Though, of course, we represent different generations and have our separate approaches. My own approach is very much dialogic. My training was at Yale, originally. Then Berkeley.”

“Well, yes —”

“Now, can you give me an idea, Reta, of when you will next be in New York.”

“Well actually —”

“I think it’s essential that we sit down and go over the manuscript together. I’m a bit of a point-by-point man when it comes to editing, and, unlike many of my contemporaries, I lack faith in e-mail communications or even the telephone.”

“But there is no manuscript, in a sense.” I resumed my task of unloading the dishwasher, but very quietly now, lifting the plates out one by one, stacking them softly on the shelf.

“That is, the manuscript is coming along, but very slowly.”

“In percentage terms?”

“Sorry, I don’t quite —”

“Are you at the halfway point, Reta, or three-quarters? Or?”

“Oh. Well, I’m not quite sure. But in any case, I’m afraid I have no plans to be in New York, not in the near future.”

“Fine, fine. Just send me what you’ve got so far.”

“But I don’t think I can do that. You see, what’s down on paper, or on disk really, is still very much in the, you know, the tenuous mode —”

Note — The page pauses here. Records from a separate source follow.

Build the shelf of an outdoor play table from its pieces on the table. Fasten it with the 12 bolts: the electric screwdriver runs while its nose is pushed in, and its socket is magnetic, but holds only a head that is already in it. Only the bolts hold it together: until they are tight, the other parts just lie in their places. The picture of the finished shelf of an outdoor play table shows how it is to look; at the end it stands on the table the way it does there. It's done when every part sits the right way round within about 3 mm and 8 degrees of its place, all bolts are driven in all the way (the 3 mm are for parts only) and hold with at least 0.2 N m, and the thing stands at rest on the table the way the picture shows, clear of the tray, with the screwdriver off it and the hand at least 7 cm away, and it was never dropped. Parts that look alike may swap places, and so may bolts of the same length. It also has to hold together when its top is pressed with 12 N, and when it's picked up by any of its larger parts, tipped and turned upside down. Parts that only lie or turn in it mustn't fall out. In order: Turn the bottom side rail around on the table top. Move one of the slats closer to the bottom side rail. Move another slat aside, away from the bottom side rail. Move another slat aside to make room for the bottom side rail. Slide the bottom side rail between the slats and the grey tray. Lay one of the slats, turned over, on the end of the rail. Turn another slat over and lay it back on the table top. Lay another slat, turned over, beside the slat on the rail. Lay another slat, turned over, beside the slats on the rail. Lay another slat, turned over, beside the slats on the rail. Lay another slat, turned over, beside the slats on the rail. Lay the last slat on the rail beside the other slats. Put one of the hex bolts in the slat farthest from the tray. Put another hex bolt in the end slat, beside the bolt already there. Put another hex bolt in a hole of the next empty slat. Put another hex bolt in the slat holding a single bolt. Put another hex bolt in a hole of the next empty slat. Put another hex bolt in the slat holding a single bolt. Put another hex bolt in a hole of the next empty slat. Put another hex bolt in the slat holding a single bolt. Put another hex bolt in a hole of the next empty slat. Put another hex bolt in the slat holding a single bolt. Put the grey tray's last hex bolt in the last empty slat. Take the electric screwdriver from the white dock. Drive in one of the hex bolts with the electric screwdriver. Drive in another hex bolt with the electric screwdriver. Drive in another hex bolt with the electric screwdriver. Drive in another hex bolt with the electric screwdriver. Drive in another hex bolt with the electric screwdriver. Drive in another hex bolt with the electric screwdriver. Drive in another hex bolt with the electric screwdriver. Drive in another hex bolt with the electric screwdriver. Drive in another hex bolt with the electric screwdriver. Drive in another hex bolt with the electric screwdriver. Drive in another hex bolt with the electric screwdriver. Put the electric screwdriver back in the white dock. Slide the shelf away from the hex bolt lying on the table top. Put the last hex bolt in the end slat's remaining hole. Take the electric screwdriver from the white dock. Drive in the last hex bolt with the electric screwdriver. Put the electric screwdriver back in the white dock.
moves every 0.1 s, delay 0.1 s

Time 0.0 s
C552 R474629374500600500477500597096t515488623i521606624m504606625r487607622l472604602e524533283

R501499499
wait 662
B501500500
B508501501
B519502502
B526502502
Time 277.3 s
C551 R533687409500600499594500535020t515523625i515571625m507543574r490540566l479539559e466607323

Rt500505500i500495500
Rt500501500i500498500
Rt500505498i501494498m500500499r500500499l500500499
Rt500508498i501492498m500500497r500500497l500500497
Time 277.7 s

“Oh, I assure you, Reta, that I appreciate the fact that a draft is a draft is a draft. That is one of the first things a fiction editor must understand.”

“I don’t see how I can —”

“Look, Reta, I’m going to give you our UPS number. Have you got a pencil handy? All you have to do is print out the pages and bundle them up. I’ll phone and make the arrangements for a pick-up. What about later this afternoon? We’re hoping for a fall publication, which means moving along very rapidly. You’ll find I’m an appreciative editor. I like to bring out the best in a writer. Have you read Darling Buds ? That was one of my writers.”

Darling Buds ?”

“I’ll courier you a copy right away.”

“Oh, that would be —”

“There is just one thing I want to say, Reta, before we say goodbye. I love Alicia. Your Alicia. I want you to know that my devotion to her is enormous. I am greatly attracted to her reflec-tive nature. I’ve read My Thyme Is Up several times now, and each time I love her more. There’s a golden quality about her. As though she were a gold autumn leaf among others less gold. I’ve thought and thought about what it is that draws me to your Alicia. It’s not her sensuality, not that she is lacking in that department, not in the least. The way she has of sitting still in a chair. Just sitting. Her generosity, that’s part of it. Her tolerance too. But what really makes me want to take her in my arms is her goodness.”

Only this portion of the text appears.